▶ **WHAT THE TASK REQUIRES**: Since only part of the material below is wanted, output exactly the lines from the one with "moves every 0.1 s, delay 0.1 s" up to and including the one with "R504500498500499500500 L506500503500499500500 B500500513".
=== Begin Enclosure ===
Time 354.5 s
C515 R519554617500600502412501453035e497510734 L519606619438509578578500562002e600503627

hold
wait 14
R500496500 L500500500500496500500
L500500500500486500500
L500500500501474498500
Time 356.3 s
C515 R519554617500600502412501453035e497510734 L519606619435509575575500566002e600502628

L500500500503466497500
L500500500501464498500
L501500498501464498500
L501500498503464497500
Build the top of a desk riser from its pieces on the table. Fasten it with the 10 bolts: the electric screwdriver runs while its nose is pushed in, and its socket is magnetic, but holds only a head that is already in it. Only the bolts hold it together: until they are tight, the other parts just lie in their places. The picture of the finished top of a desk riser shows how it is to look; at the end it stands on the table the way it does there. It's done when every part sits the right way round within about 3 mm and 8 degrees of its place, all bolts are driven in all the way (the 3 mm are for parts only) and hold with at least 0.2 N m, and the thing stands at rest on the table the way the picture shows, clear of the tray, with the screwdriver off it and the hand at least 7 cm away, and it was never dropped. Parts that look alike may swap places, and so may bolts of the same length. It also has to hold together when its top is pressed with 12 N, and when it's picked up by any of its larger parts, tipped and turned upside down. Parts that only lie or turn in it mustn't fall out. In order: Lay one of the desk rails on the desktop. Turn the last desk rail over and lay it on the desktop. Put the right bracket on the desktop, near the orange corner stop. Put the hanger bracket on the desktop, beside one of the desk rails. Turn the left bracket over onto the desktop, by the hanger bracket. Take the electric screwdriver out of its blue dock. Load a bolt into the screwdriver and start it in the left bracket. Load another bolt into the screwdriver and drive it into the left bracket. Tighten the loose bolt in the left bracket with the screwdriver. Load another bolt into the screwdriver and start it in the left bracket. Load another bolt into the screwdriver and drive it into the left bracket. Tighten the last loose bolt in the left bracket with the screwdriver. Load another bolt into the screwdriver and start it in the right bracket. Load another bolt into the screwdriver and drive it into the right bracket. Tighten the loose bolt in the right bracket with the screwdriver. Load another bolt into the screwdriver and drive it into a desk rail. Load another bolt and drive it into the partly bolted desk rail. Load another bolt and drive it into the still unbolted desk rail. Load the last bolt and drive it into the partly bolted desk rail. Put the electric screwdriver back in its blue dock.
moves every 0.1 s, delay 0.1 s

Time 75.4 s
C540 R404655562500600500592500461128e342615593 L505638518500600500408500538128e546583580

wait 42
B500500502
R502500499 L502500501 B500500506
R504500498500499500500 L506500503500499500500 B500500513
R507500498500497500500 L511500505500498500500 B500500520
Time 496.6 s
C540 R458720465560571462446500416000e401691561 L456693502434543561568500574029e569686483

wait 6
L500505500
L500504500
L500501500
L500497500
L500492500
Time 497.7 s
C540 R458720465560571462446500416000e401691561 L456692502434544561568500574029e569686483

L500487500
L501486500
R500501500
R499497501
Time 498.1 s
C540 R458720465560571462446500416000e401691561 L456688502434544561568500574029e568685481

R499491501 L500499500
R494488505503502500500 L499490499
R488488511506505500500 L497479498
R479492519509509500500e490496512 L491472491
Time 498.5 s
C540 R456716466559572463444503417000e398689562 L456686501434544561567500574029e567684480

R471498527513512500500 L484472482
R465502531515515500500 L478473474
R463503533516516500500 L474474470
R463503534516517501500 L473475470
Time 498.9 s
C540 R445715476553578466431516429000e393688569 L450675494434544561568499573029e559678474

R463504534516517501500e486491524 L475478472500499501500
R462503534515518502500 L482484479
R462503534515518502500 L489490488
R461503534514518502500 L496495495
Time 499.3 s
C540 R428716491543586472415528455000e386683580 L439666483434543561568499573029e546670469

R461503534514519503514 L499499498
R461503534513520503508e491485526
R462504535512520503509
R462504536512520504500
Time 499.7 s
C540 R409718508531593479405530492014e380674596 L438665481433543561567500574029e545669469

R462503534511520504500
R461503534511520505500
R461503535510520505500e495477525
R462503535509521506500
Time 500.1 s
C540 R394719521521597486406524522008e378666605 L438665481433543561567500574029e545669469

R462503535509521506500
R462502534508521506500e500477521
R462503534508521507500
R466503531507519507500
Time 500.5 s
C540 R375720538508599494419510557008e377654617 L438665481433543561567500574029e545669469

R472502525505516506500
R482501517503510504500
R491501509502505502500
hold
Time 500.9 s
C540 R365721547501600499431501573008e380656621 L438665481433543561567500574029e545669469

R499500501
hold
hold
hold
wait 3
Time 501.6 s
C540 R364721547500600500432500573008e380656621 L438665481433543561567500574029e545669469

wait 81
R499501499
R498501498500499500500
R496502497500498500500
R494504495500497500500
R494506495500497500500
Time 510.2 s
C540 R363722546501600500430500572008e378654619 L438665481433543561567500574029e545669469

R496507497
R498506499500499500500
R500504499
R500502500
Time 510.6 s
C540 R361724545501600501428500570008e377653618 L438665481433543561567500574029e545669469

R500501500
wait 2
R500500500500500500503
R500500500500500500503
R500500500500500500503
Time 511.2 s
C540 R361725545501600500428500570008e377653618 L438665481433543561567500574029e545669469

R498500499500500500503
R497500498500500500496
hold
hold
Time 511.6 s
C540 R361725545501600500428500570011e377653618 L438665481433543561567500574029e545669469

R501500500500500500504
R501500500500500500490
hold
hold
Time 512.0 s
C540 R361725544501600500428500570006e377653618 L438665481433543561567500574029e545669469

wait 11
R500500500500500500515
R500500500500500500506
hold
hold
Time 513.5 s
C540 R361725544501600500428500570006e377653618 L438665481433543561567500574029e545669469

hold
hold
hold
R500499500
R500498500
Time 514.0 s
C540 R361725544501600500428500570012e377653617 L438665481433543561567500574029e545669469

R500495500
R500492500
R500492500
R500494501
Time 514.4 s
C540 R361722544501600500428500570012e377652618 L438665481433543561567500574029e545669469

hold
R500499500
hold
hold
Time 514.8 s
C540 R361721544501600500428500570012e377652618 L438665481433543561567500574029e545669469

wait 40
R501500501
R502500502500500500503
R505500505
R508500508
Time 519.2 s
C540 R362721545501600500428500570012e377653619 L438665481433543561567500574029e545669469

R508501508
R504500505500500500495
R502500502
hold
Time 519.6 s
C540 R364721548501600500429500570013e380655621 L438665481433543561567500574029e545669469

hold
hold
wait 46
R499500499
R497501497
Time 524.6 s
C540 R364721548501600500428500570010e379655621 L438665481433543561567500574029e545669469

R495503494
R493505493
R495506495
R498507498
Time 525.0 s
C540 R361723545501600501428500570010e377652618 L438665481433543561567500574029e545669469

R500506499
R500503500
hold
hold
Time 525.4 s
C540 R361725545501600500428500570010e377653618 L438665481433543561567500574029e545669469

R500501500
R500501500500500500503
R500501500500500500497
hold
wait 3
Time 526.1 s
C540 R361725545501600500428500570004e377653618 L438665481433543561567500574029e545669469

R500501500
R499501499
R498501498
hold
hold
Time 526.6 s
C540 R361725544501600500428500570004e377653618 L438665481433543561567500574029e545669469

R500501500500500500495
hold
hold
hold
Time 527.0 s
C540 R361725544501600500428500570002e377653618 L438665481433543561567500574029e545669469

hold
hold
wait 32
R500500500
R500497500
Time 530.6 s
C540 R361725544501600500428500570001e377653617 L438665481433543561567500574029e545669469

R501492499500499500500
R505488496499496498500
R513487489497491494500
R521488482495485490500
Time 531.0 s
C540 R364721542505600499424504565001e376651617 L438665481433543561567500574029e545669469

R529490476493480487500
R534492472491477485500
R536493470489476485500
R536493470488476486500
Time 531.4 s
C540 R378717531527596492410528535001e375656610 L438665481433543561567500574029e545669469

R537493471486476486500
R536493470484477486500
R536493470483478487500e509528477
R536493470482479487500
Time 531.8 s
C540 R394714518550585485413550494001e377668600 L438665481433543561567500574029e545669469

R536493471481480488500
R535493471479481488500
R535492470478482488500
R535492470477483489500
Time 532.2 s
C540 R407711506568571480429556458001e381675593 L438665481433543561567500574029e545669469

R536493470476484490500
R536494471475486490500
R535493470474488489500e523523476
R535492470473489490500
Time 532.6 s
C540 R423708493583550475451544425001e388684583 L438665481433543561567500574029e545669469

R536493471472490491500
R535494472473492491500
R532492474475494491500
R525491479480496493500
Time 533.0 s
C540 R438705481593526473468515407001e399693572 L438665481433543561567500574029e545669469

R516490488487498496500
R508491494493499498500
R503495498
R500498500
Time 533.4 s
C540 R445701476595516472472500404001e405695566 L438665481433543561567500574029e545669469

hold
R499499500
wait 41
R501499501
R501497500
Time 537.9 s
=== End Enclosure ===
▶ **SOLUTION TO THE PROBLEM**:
moves every 0.1 s, delay 0.1 s

Time 75.4 s
C540 R404655562500600500592500461128e342615593 L505638518500600500408500538128e546583580

wait 42
B500500502
R502500499 L502500501 B500500506
R504500498500499500500 L506500503500499500500 B500500513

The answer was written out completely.